Compte-tenu de cette plus grande difficulté, l'album produit satisfait au premier coup d'oeil les impératifs de cohérence graphique que pose d'emblée la découverte d'un nouveau Blake et Mortimer. Jacobs étant, sans doute, le plus fin représentant de l'école de la ligne claire - plus brillant que le travailleur Jacques Martin, l'auteur des Aventures d'Alix, plus brillant peut-être même que le maître Hergé, pourtant l'inventeur du style ! - un bon Blake et Mortimer se doit de satisfaire au très haut niveau d'exigence illustré par les albums précédents. Les auteurs de celui-ci l'ayant très bien compris et intégré, cette Onde Septimus ne choque pas : le travail est soigné, l'hommage à Jacobs appuyé, voire même enjoué, le dessin se payant même le luxe d'invoquer les mânes de l'expressionnisme allemand !

Car il s'agit bel et bien d'un récit d'horreur qui nous est conté là, un récit d'horreur sans vampire mais peuplé de monstres.
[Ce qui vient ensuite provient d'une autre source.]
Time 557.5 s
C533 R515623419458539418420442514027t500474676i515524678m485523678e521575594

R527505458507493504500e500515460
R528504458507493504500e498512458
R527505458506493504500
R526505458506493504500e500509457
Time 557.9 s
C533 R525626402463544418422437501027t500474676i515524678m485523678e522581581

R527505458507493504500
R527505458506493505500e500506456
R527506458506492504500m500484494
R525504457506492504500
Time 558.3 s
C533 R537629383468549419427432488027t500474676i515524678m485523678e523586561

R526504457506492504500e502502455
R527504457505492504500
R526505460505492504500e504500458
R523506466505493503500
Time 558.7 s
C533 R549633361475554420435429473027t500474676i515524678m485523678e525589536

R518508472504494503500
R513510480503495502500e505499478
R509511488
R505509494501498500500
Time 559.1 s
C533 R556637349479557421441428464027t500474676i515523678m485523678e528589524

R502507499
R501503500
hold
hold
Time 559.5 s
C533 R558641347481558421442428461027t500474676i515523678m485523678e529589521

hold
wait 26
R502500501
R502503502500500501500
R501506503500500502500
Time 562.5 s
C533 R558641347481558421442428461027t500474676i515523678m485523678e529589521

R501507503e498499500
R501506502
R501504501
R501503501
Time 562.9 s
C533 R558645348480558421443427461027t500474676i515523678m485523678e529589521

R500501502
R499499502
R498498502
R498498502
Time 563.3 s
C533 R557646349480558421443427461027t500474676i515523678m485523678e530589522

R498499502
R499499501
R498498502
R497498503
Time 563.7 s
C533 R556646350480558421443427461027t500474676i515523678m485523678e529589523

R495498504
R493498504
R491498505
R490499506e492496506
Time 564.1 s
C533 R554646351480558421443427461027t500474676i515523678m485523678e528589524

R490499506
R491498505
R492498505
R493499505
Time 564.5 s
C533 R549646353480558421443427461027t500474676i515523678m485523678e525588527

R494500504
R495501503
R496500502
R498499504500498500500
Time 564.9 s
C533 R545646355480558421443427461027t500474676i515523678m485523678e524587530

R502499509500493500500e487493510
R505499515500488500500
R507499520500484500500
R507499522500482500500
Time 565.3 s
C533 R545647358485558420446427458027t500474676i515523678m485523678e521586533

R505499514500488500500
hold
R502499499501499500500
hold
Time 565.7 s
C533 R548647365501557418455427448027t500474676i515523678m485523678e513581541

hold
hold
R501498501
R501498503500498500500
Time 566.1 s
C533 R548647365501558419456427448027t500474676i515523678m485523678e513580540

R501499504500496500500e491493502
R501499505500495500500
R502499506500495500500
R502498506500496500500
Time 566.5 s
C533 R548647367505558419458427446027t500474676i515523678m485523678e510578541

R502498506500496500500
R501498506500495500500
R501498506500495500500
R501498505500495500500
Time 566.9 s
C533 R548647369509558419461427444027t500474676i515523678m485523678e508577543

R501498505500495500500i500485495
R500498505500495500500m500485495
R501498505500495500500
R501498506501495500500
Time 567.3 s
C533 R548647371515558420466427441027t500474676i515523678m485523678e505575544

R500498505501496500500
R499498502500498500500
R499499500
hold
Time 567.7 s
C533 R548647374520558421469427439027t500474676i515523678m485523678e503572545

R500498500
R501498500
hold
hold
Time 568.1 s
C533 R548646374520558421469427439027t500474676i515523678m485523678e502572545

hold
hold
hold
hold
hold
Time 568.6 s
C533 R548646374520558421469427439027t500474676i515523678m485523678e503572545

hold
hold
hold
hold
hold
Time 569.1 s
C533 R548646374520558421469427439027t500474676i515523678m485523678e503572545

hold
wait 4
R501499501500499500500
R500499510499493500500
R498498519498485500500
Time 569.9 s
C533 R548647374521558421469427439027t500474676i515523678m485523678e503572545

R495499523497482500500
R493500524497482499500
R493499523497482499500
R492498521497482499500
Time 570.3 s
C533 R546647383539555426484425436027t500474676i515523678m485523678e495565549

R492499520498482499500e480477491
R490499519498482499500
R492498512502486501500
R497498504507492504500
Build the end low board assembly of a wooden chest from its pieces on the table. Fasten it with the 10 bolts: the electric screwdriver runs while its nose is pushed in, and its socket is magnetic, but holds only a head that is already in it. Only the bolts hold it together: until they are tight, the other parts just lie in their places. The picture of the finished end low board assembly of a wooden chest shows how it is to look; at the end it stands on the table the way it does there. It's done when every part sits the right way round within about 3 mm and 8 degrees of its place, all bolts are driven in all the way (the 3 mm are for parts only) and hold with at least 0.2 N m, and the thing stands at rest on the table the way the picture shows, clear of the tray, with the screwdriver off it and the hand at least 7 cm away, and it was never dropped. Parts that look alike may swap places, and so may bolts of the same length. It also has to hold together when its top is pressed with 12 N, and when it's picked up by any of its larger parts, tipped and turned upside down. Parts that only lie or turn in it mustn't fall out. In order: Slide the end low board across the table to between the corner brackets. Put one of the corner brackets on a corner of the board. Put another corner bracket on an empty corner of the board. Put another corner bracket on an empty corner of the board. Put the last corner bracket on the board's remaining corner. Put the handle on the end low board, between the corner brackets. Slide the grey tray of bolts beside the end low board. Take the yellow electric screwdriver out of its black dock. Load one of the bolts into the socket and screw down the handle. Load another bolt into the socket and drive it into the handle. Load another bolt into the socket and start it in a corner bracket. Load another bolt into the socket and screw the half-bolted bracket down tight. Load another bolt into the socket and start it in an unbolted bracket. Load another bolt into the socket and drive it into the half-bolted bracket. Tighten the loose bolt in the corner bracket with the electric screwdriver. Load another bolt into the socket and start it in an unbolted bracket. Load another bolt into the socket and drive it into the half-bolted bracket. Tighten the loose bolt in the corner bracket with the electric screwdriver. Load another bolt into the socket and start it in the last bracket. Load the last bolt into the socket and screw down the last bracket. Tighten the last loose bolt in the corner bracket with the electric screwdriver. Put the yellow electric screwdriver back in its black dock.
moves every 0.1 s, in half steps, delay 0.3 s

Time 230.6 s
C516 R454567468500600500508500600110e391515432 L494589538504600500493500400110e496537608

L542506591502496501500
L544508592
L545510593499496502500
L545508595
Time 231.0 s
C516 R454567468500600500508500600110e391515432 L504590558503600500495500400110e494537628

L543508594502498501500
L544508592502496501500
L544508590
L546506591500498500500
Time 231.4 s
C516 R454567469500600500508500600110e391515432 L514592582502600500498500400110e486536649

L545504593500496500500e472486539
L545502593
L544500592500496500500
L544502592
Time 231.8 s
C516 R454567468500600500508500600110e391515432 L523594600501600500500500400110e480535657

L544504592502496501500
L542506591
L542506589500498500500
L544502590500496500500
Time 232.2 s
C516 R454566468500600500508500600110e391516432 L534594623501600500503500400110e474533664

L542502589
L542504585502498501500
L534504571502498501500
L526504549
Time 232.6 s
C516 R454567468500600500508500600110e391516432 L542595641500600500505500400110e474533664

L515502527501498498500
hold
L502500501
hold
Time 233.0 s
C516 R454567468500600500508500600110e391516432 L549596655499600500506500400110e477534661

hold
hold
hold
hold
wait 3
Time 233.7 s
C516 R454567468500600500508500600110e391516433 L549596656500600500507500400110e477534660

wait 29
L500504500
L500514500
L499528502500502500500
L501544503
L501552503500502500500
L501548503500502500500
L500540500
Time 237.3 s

Montres à l'apparence humaine, qu'il s'agisse d'Olrik ou des misérables qui voudraient lui voir à nouveau chausser les lunettes du "Guinea Pig", mais aussi monstre extraterrestre, intrusion aussi transcendante que terrifiante et dont la greffe sur le corps de l'intrigue mérite bel et bien sa case géante au détour d'une page. C'est ici, je pense, que les auteurs se sont fourvoyés : ce genre de lovecrafterie (très, très) édulcorée (à mon sens : je ne suis pas lecteur de Lovecraft) n'est pas du Jacobs. Si un Blake et Mortimer n'est jamais loin du récit horrifique, l'ennemi chez Jacobs est toujours l'humain tenté par l'ubris, et jamais l'entité non-humaine voire paranormale. Réussi d'un point de vue graphique, tonique dans son intrigue, étonnant et pas inintéressant, cet album m'apparaît malgré tout, et de ce fait, comme inattendu - dans le mauvais sens du terme. Je ne souhaite pas voir de nouveaux auteurs poursuivre dans cette voie : un Blake et Mortimer qui va chercher du côté inhumain de l'imaginaire ne me semble pas être un Blake et Mortimer. Les auteurs eux-mêmes semblent d'ailleurs le reconnaître en laissant le capitaine Blake un peu en retrait, dans cette aventure : tout au plus découvre-t-il l'inquiétant vaisseau extraterrestre à l'origine de l'horreur qui s'abat sur Londres... et contribue-t-il à sa destruction. Or un Blake et Mortimer où Blake ne joue, somme toute, qu'un rôle de faire-valoir n'est pas un Blake et Mortimer : sans vouloir être aussi affirmatif, c'est presque la conclusion à laquelle je voudrais arriver au sujet de cet album, plutôt réussi et pourtant si loin de ce qui fait le charme de la série...

Commentaires

Escrocgriffe a dit…
Aïe aïe aïe… C’est, à mon sens, le pire qui puisse arriver à une oeuvre qui se prolonge après la mort de son auteur : perdre ce qui faisait son charme :(
Anudar a dit…
Les nouveaux "Blake et Mortimer", sans être inintéressants par essence, m'apparaissent dans la plupart des cas beaux mais pas assez jacobiens...
Alias a dit…
À mon avis, ce volume a pas mal de bonnes idées, mais abominablement mal exploitées. Il s'éparpille dans des histoires d'ET qui n'a pas de raison d'être.

C'est un peu le Evangelion des Blake & Mortimer...
Anudar a dit…
Yep, l'intrusion de ce vaisseau spatial me semble au minimum très étonnante.
Alias a dit…
Surtout qu'il y avait matière à faire une bonne intrigue sans.
Anudar a dit…
J'aime bien le concept de l'onde méga. Y revenir était une bonne idée, la chose est certaine... Reste à voir comment ça aurait pu être fait.